Paul Eggert <address@hidden> writes:

> Alan Mackenzie wrote:
>> Nobody having to type "Ó" on a Spanish keyboard layout
>> would have any trouble.
>
> Spanish keyboards typically do not have "Ó", so your restrictive
> definition of "working" would say that "Ó" is trouble even on a
> Spanish keyboard.

Every Spaniard who ever used a typewriter knows that accented letters
are composed like this: `o. This is not a problem at all and the
approach generalizes to others cases, such as French and Catalonian,
which have more accent types than Spanish. An Spaniard would have no
problem at all typing the French è, for instance. Furthermore, an
Spaniard would have no problem using an USA keyboard with the
USA-international input method: we quickly figure out that ñ is ~n.

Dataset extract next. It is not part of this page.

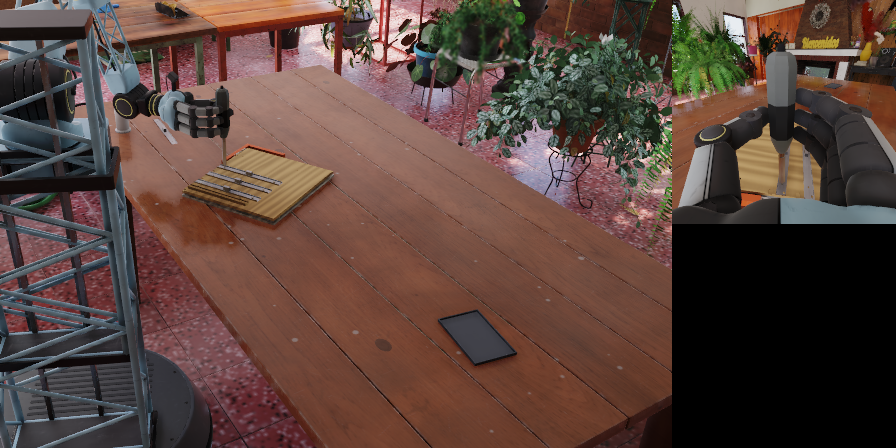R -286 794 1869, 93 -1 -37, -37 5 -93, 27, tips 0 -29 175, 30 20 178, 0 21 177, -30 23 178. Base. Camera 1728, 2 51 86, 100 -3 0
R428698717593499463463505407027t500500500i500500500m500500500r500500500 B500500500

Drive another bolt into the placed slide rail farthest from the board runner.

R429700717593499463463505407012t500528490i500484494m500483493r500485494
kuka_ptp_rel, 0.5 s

However, I need to learn how to write the curly quotes, and then
remember the method. This makes things harder for us occasional
contributors, not to mention beginners. I'm pretty sure that copy&paste
will become more popular with this convention.

I admit that curly quotes are nicer, but that's easily achievable: make
them appear on *Help* and other buffers that shows docstrings. Dmitry
suggests this, and his comment about modern markup languages restricting
themselves to ASCII is something to think about.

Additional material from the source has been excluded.